Advocate Lutheran General Childrens Hospital is what I saw in huge letters on a water
tower. We had arrived to Park Ridge; that meant we were near. I couldnt really turn around
anymore, and say I didnt want to go in because there was no other option but to arrive at the
hospital, check in, and just be strong. My parents checked me in and we went to get something
to eat. However I could not eat, my stomach pain did not let me. When my parents finished
eating, we went upstairs to finally check in into my room. The moment we walked in was a
moment I will never forget. These two huge doors opened and the first thing I saw was a nurses
station to the right and a play area to my left. In front of the nurses station was an empty room
that room was waiting for someone; me.
The pain in my stomach was at its worst that day, and being weak did not help much.
The pain felt like if someone had punched me in the stomach however the pressure was never
released. I waited for my nurse to walk in and present herself was watch television. When she
finally walked in she introduced herself and she told me what my doctor had planned for me that

night. So the first thing she did was put an IV line in my hand. I was dreading those few
minutes while she tried finding my vein. She finally got the IV line in and now it was time to get
my first blood transfusion of the night.
Several days went by and I was still in the hospital. I had many, many tests done in the
days that had passed. It was the day where I would find out the results to what was causing my
anemia and painful stomach pains. All I wanted was to get out of there as soon as possible so I
could continue my normal regular life. Many people walked in my room that day, I eventually
lost count. My parents were anxiously waited to hear something from my doctors, but no one
said anything. Finally a doctor came in, and said they had gone through the results of the exams.

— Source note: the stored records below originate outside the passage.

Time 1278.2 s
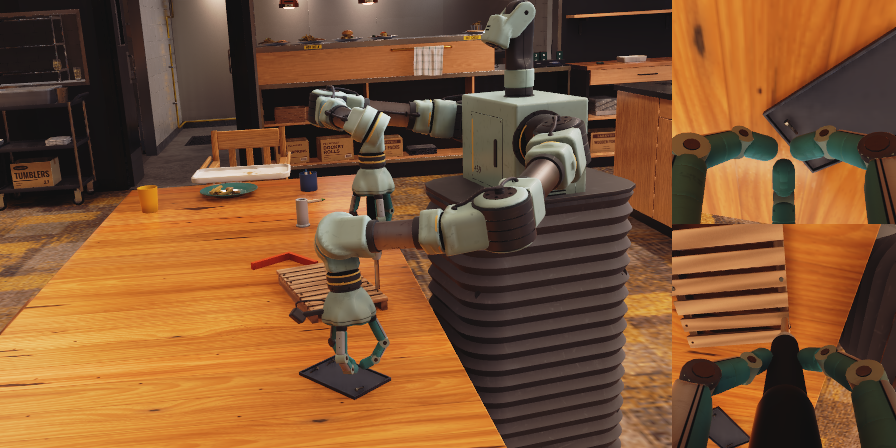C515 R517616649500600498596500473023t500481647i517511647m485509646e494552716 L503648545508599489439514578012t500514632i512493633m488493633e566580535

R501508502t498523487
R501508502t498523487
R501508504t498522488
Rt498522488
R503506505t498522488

They were very clear and I was diagnosed with something I had never heard of. I was diagnosed
with ulcerative colitis.
The doctors told us what could be done: antibiotics or surgery. My parents chose the
antibiotics. However there was a catch, my ulcerative colitis was very advanced and the chances
of my body accepting the medication were very minimal. So I could not really go home until the
doctors saw how I reacted to medicine. All I wanted was for the pain to go away and go home.

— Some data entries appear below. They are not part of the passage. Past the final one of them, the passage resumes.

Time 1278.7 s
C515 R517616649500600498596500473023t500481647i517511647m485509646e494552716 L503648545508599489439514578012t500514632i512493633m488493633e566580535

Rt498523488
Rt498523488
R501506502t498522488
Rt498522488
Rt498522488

Days went by and my body did not accept the medicine. I was prescribed the highest dose
allowed to be given, and still more days went by and nothing. A week went by since I was
diagnosed and still, nothing.
I was tired of being trapped. I dreaded thinking about having to celebrate my fifteenth
birthday at the hospital, which was not too far away. I wanted a remedy soon. However the fear
of having surgery was much more present as everyday passed. There wasnt much left to do
until the doctors asked my parents to consider a new medication, which is much stronger and has

more side effects than what they were giving me before. Surgery was something my parents
were trying to avoid they decided to give this new medicine a chance. Getting ready to receive
this medicine was one of the most dreadful things I had to go through, it made me drowsy and
very weak. The process was hours long, just to prep me to receive it and even more hours to
actually receive it, roughly eight hours. The next day would be when we would find out if the
medicine worked. My body rejected the medicine.

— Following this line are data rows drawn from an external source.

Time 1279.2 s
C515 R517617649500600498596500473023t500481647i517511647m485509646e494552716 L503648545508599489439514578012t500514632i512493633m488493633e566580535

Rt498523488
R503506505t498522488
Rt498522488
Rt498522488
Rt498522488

It was the day, it was my birthday, my fifteenth birthday. One of the days I will never
forget. Dr. Gorla was not on rounds that day, instead it was Dr. Bonilla. Dr. Bonilla made sure I
didnt forget my birthday. I was having a good day for being in the hospital and being in pain.
However, when it was my turn in Dr. Bonillas rounds, she gave me very upsetting news. She
told me that all the medications did not work and there werent any more medications I could try
so the only option was to have surgery. She said it very straight forward just like that. My
reaction to this was just to keep strong and not to cry because I knew I would get through it.